III. Los que no vuelven
Y sin embargo, en ese silencio que dejan los que no vuelven, hay un eco de su presencia. Su ausencia en nuestra consulta no es un vacío, sino el escenario de una historia que continúa sin nosotros como testigos. Son ellos los protagonistas de su propio camino, cargando a solas o con alguien más su roca, esa que por un instante intentamos ayudarles a empujar. Tal vez nuestra intervención fue solo un respiro en la orilla, un empuje fallido o un cambio de postura. Pero la roca sigue ahí, y ellos, a su manera, la siguen subiendo. Son como Sísifo, no condenados por los dioses, sino impulsados por una necesidad interna de buscar la cima de una montaña que quizá no exista o , por lo menos, no existió con nosotros. Su partida de nuestra práctica no es una rendición, sino la continuación de su búsqueda en otros términos, bajo otras luces y otras personas, o quizá en la oscuridad más completa.
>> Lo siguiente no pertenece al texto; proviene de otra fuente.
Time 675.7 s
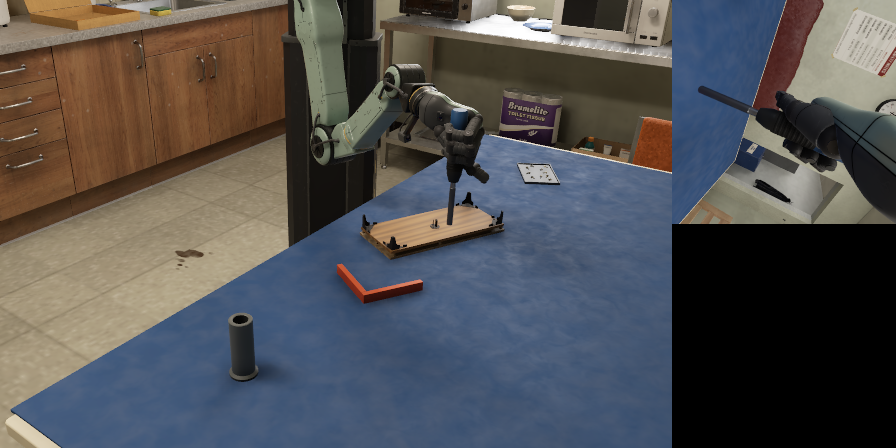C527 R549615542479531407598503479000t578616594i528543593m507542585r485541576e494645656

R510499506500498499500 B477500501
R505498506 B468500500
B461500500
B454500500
En ese esfuerzo solitario yace una forma de dignidad que se nos escapa. Es ahí donde debemos imaginarnos a Sísifo feliz2; no porque el absurdo de su tarea haya desaparecido, sino porque la ha hecho suya. Su victoria no reside en una cura que nosotros podamos certificar, sino en la autonomía de su lucha, en el acto mismo de seguir empujando. Si lo vemos así, su silencio deja de ser solo un misterio para nosotros y se convierte en una enseñanza. Nos muestra los límites de nuestra intervención y la frontera de nuestra soberbia. Aceptar el vacío que dejan, sin llenarlo con la fantasía de nuestro éxito o la culpa de nuestro fracaso, es el verdadero desafío. Ese es nuestro propio viaje como psiquiatras y terapeutas: aprender a tolerar la pregunta abierta, la historia sin final conocido. Quizá esa es, al final, nuestra propia roca que empujar cada día en la consulta.
Quería mencionar entre todas esas alternativas que también no vuelven porque hicimos daño, pero soy un firme creyente que conscientemente un psiquiatra jamás lo haría.
Camus, A. (2004). El mito de Sísifo, trad. Esther Benítez. Madrid: Alianza.